Façade of Sir Paul Pindar's house, Bishopsgate, London 1599-1600 Museum no. 846-1890.

Façade of Sir Paul Pindar's house, Bishopsgate, London 1599-1600 Museum no. 846-1890.

Carola Schueller
Furniture Conservator

The façade of Sir Paul Pindar's house (846-1890) is a three-storey wooden house front built in 1600 and is one of the very few timber buildings to have survived the Great Fire of London in 1666. Originally located in Bishopsgate Without, it was dismantled and presented to the Museum in 1890 when Liverpool Street Station was enlarged. The façade was first reconstructed in what is now one of the V&A's Cast Courts prior to being moved, in 1909, to Gallery 48, the old shop area by the main entrance of the Museum. In early 2007, the front was dismantled and most components were brought to the Conservation Studios for examination and treatment.

The entire wooden structure is made of oak. Structural timbers at the outside employ mortise and tenon joints with big wooden pegs to secure the joints. The panels at the outside are nailed to the timber frames. The inside panelling is constructed as frames with mortise and tenon joints, the panels set in a groove with pegs to secure the joints. No evidence of original glue was found which enabled the house and the individual panels to be dismantled relatively easily by removing the pegs.

Once dismantled the individual panels and frames from the exterior and interior, together with cornices and mouldings, were examined and the damage was recorded. Major problems to be addressed during conservation were the structural degradation of the wood due to weathering, former woodworm infestation, mould and mildew. These factors combined had resulted in loose joints along with fractured and missing timber, so treatment was aimed at stabilizing each individual piece structurally to allow all components to be handled and reassembled safely. The unstable wood required consolidation and insertion of new material to compensate for losses of fragile areas. The display incorporates a supporting steel structure at each floor of the façade.

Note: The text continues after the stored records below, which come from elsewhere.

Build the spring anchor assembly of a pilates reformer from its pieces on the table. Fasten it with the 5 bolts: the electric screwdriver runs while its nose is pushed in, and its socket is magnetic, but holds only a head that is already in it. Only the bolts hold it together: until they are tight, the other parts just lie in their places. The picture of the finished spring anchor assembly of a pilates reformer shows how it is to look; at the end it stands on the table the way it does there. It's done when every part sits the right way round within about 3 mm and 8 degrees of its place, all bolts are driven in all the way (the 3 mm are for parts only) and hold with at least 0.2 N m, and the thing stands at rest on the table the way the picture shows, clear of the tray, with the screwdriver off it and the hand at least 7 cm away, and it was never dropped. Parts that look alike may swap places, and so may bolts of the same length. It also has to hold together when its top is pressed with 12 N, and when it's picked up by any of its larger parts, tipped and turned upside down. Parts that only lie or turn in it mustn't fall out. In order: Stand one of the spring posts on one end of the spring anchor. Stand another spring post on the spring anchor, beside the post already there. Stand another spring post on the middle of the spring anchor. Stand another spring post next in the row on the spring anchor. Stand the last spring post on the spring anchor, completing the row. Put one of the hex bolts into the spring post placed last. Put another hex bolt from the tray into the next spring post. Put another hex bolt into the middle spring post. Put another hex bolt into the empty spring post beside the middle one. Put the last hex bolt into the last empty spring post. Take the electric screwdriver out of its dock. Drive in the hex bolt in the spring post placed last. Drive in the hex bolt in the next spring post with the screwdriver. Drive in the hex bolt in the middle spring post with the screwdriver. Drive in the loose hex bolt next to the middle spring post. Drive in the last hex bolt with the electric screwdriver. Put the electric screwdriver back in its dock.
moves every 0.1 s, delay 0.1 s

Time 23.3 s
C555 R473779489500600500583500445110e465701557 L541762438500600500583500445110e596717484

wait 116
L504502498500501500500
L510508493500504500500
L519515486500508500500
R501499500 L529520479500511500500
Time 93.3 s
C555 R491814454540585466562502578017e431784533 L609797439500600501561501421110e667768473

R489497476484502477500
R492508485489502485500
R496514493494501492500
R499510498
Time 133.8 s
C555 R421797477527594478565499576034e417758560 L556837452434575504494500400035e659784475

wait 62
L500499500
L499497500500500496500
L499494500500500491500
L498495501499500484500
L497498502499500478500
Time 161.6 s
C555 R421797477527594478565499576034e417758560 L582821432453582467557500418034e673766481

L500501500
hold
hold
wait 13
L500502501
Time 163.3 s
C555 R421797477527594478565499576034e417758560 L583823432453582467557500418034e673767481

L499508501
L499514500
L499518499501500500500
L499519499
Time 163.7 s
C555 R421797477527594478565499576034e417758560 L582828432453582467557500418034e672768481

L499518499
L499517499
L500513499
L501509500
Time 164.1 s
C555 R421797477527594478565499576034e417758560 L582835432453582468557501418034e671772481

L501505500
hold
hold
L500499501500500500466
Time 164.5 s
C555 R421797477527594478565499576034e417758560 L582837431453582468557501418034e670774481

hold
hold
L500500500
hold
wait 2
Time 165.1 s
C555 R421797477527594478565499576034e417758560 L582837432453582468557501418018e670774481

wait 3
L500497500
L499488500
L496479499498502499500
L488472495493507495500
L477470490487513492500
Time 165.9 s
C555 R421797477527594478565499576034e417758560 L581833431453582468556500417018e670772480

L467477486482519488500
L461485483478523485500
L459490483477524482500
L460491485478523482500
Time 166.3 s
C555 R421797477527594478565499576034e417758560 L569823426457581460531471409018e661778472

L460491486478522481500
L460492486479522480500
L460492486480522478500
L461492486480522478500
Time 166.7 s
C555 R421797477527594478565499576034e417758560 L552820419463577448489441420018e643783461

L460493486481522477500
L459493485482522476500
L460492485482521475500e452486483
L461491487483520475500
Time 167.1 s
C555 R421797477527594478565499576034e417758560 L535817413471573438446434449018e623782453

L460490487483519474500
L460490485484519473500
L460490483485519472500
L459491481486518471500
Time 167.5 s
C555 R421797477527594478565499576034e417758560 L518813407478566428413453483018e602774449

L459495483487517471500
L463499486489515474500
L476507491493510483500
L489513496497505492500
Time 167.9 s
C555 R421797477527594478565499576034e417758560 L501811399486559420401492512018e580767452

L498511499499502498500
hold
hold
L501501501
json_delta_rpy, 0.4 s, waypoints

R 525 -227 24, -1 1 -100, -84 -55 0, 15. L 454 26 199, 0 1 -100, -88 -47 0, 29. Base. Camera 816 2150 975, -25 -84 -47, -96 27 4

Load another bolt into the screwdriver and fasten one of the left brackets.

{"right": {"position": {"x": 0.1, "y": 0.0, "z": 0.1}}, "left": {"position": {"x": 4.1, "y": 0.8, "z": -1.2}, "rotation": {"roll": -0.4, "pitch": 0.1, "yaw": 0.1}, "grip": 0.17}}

Figure 1 (a&b). Front and back of interior panel No. 39 with losses at the lower horizontal rail and lower corner joints with the softwood repair screwed to back (Photography by Carola Schueller)

Figure 1 (a&b). Front and back of interior panel No. 39 with losses at the lower horizontal rail and lower corner joints with the softwood repair screwed to back (Photography by Carola Schueller)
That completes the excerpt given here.